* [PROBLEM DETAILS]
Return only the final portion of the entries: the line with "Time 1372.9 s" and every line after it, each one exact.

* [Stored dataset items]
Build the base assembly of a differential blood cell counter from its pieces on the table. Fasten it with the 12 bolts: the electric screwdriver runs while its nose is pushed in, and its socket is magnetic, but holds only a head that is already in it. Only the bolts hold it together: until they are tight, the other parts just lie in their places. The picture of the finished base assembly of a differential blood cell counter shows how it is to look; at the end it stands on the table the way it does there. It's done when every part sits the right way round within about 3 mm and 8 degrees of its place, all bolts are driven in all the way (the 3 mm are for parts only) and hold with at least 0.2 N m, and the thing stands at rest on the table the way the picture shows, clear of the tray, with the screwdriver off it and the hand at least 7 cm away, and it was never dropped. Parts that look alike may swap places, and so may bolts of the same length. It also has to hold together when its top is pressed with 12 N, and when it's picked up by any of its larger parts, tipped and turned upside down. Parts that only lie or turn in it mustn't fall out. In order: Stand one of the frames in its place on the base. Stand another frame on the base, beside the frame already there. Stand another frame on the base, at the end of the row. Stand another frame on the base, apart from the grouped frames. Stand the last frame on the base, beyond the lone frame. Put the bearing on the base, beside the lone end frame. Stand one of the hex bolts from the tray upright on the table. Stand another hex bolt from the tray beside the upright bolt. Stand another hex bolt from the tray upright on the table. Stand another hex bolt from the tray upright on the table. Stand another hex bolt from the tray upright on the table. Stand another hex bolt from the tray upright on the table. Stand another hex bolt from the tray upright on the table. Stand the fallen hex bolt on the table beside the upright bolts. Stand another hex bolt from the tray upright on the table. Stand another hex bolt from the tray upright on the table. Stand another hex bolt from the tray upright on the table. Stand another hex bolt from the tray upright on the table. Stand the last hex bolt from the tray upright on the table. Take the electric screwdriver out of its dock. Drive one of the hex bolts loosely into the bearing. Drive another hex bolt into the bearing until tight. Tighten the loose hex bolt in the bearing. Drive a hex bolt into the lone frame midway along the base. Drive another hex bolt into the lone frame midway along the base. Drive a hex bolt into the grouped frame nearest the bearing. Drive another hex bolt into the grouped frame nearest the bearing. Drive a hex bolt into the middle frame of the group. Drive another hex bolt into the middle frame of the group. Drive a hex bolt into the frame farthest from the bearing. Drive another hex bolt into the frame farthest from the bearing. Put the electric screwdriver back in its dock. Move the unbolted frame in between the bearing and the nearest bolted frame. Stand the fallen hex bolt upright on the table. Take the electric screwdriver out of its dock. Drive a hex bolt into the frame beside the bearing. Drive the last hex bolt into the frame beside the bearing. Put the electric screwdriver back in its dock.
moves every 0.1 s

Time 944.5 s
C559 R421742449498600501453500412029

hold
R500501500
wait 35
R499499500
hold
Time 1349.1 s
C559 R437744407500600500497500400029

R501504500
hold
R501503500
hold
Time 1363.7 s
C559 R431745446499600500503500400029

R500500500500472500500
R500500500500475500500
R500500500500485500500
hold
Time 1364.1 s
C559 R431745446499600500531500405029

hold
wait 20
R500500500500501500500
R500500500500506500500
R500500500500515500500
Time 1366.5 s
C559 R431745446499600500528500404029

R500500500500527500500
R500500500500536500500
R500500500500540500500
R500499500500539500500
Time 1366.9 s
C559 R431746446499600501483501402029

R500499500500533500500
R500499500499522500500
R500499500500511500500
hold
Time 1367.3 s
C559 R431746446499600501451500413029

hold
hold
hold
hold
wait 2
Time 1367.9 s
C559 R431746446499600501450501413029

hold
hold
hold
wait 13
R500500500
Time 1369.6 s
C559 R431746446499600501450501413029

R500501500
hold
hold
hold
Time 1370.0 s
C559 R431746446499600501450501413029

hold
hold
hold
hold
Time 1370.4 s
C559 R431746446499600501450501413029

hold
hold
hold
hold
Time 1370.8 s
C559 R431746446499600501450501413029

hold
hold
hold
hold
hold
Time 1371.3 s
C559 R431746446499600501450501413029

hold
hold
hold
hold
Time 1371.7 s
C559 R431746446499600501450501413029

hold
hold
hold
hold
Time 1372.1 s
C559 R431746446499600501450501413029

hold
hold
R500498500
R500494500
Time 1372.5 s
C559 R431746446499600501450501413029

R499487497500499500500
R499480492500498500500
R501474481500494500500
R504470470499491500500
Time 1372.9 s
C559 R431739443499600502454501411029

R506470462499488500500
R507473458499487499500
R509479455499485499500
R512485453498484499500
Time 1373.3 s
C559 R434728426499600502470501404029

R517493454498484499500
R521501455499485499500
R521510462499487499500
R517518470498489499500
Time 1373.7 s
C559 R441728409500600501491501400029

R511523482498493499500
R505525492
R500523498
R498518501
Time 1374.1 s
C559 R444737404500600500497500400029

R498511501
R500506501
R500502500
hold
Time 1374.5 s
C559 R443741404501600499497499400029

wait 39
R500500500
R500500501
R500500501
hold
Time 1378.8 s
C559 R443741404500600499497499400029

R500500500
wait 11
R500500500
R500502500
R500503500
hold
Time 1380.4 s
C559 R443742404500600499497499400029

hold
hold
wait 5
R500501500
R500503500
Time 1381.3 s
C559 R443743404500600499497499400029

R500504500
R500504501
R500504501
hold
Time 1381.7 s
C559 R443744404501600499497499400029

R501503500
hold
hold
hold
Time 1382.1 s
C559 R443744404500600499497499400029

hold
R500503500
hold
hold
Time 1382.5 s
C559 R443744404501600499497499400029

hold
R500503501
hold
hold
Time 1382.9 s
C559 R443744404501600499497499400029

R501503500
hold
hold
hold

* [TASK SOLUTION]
Time 1372.9 s
C559 R431739443499600502454501411029

R506470462499488500500
R507473458499487499500
R509479455499485499500
R512485453498484499500
Time 1373.3 s
C559 R434728426499600502470501404029

R517493454498484499500
R521501455499485499500
R521510462499487499500
R517518470498489499500
Time 1373.7 s
C559 R441728409500600501491501400029

R511523482498493499500
R505525492
R500523498
R498518501
Time 1374.1 s
C559 R444737404500600500497500400029

R498511501
R500506501
R500502500
hold
Time 1374.5 s
C559 R443741404501600499497499400029

wait 39
R500500500
R500500501
R500500501
hold
Time 1378.8 s
C559 R443741404500600499497499400029

R500500500
wait 11
R500500500
R500502500
R500503500
hold
Time 1380.4 s
C559 R443742404500600499497499400029

hold
hold
wait 5
R500501500
R500503500
Time 1381.3 s
C559 R443743404500600499497499400029

R500504500
R500504501
R500504501
hold
Time 1381.7 s
C559 R443744404501600499497499400029

R501503500
hold
hold
hold
Time 1382.1 s
C559 R443744404500600499497499400029

hold
R500503500
hold
hold
Time 1382.5 s
C559 R443744404501600499497499400029

hold
R500503501
hold
hold
Time 1382.9 s
C559 R443744404501600499497499400029

R501503500
hold
hold
hold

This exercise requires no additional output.